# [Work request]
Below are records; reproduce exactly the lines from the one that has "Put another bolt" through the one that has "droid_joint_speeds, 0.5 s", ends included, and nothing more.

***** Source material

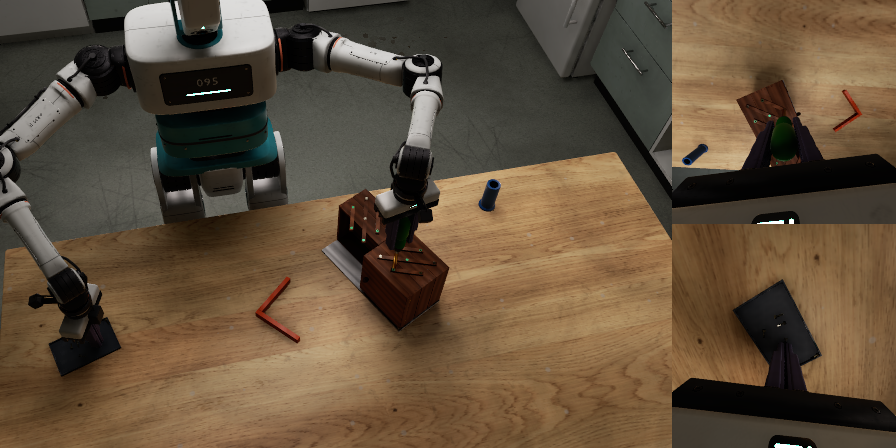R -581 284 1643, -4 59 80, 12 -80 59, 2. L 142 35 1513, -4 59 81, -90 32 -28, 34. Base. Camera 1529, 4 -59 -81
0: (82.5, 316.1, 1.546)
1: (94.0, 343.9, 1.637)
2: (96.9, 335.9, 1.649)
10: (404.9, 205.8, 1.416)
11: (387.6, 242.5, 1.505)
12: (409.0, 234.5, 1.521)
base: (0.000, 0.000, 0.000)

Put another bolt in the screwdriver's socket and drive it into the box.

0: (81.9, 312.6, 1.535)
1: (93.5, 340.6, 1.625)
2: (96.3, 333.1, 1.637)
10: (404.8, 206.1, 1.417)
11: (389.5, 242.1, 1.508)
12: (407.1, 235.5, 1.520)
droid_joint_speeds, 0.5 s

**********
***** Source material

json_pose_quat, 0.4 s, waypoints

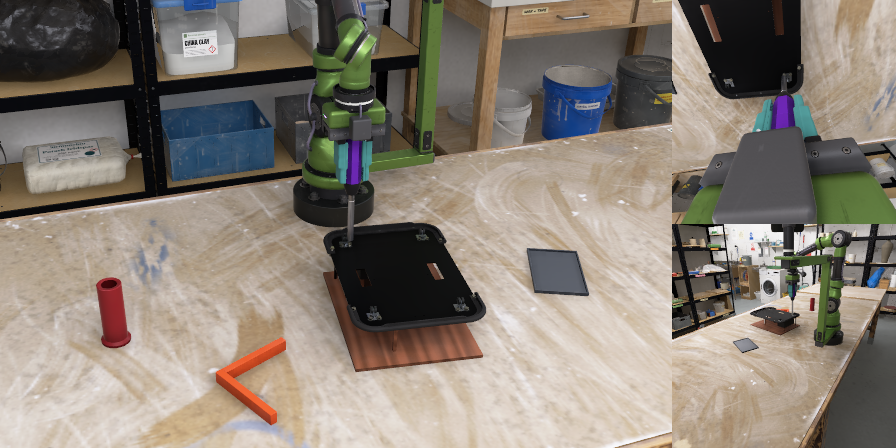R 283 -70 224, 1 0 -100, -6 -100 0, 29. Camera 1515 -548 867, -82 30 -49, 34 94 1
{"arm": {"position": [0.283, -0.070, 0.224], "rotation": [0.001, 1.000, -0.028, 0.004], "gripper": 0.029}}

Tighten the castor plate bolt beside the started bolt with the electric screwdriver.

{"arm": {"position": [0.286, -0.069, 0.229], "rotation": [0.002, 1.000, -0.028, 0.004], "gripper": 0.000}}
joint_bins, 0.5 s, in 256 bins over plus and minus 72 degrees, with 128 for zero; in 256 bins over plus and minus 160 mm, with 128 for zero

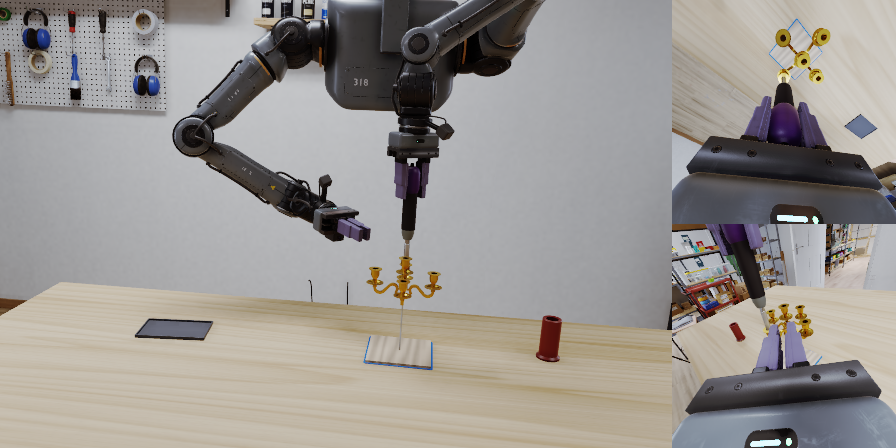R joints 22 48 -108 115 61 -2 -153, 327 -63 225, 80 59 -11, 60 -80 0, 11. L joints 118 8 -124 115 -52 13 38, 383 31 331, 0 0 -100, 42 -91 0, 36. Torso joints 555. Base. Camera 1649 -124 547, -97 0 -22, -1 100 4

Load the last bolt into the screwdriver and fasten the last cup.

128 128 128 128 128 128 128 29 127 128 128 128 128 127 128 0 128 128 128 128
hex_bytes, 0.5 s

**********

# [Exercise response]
Put another bolt in the screwdriver's socket and drive it into the box.

0: (81.9, 312.6, 1.535)
1: (93.5, 340.6, 1.625)
2: (96.3, 333.1, 1.637)
10: (404.8, 206.1, 1.417)
11: (389.5, 242.1, 1.508)
12: (407.1, 235.5, 1.520)
droid_joint_speeds, 0.5 s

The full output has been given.